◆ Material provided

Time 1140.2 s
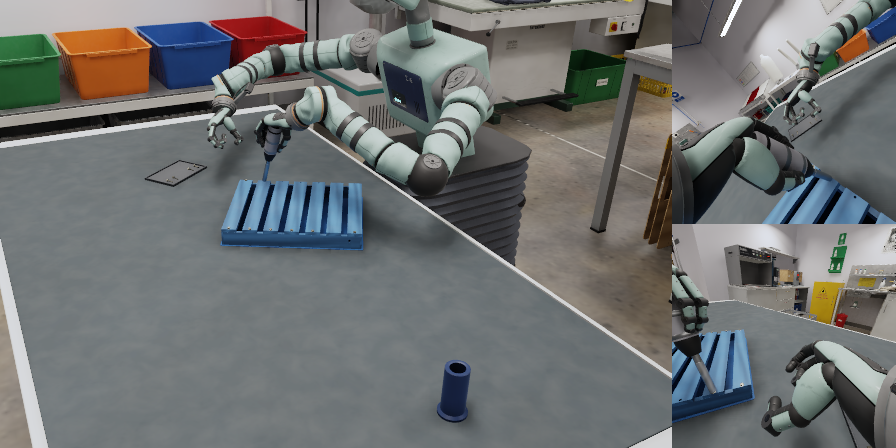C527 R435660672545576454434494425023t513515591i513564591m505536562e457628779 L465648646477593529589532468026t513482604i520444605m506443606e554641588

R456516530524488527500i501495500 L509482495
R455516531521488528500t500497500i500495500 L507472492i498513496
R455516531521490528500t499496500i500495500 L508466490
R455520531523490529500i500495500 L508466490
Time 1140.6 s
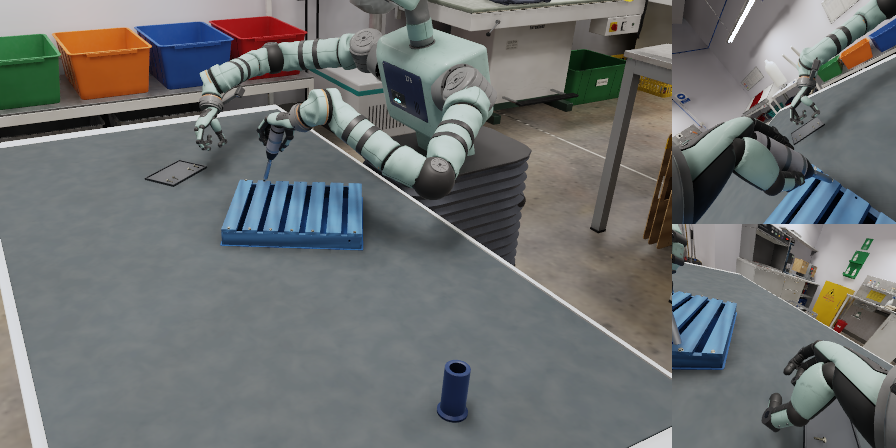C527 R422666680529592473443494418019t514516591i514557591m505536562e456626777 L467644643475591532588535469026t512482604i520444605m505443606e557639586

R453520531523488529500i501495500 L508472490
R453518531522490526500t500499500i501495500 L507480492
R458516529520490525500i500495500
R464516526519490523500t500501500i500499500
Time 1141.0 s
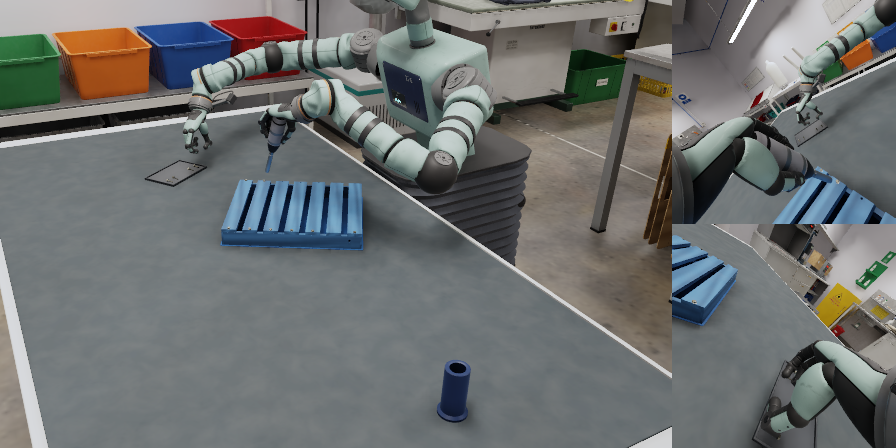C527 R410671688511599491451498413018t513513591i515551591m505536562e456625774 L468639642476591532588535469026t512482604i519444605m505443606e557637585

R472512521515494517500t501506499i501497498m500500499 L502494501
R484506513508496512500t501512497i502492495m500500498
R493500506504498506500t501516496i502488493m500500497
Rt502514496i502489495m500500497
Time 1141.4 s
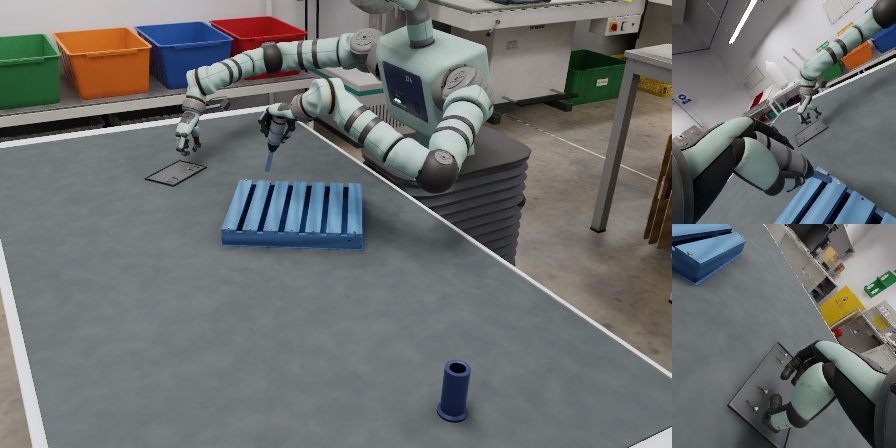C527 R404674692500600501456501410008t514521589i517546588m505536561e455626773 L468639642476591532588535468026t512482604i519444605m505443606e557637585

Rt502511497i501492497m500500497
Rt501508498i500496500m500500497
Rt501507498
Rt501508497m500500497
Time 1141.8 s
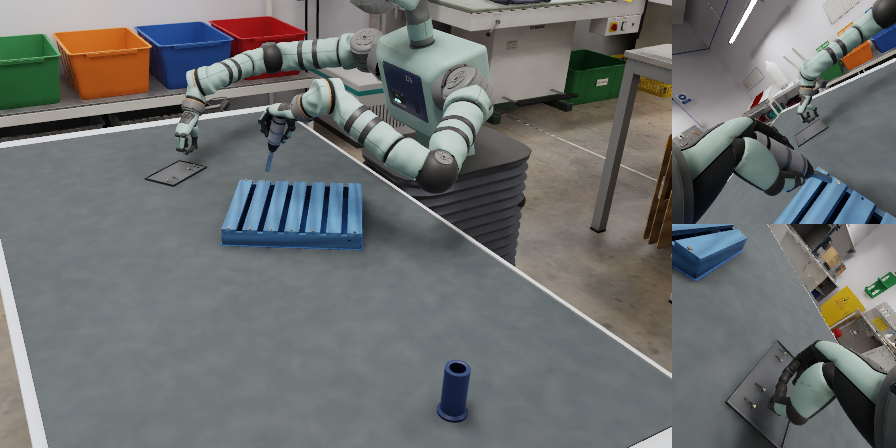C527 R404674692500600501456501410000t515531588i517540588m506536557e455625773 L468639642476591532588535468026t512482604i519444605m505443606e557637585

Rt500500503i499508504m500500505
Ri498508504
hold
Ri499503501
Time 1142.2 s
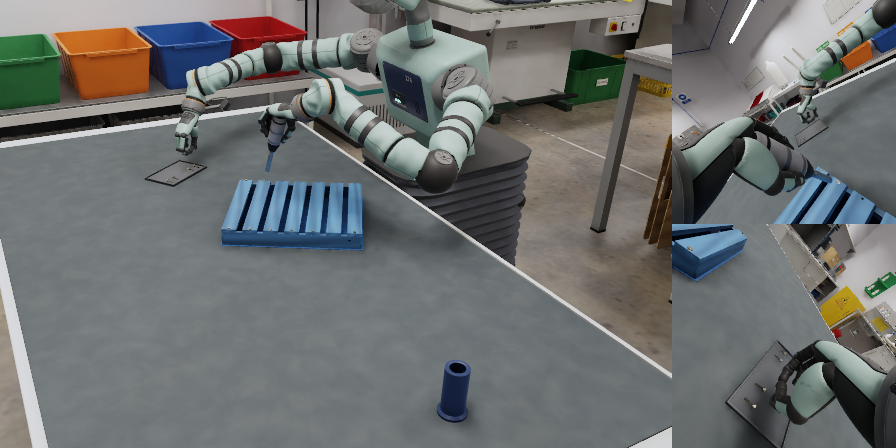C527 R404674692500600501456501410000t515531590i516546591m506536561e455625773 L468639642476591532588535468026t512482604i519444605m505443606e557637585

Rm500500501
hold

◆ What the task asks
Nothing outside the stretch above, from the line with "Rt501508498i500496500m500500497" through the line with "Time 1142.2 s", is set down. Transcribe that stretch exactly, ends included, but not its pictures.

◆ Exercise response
Rt501508498i500496500m500500497
Rt501507498
Rt501508497m500500497
Time 1141.8 s
C527 R404674692500600501456501410000t515531588i517540588m506536557e455625773 L468639642476591532588535468026t512482604i519444605m505443606e557637585

Rt500500503i499508504m500500505
Ri498508504
hold
Ri499503501
Time 1142.2 s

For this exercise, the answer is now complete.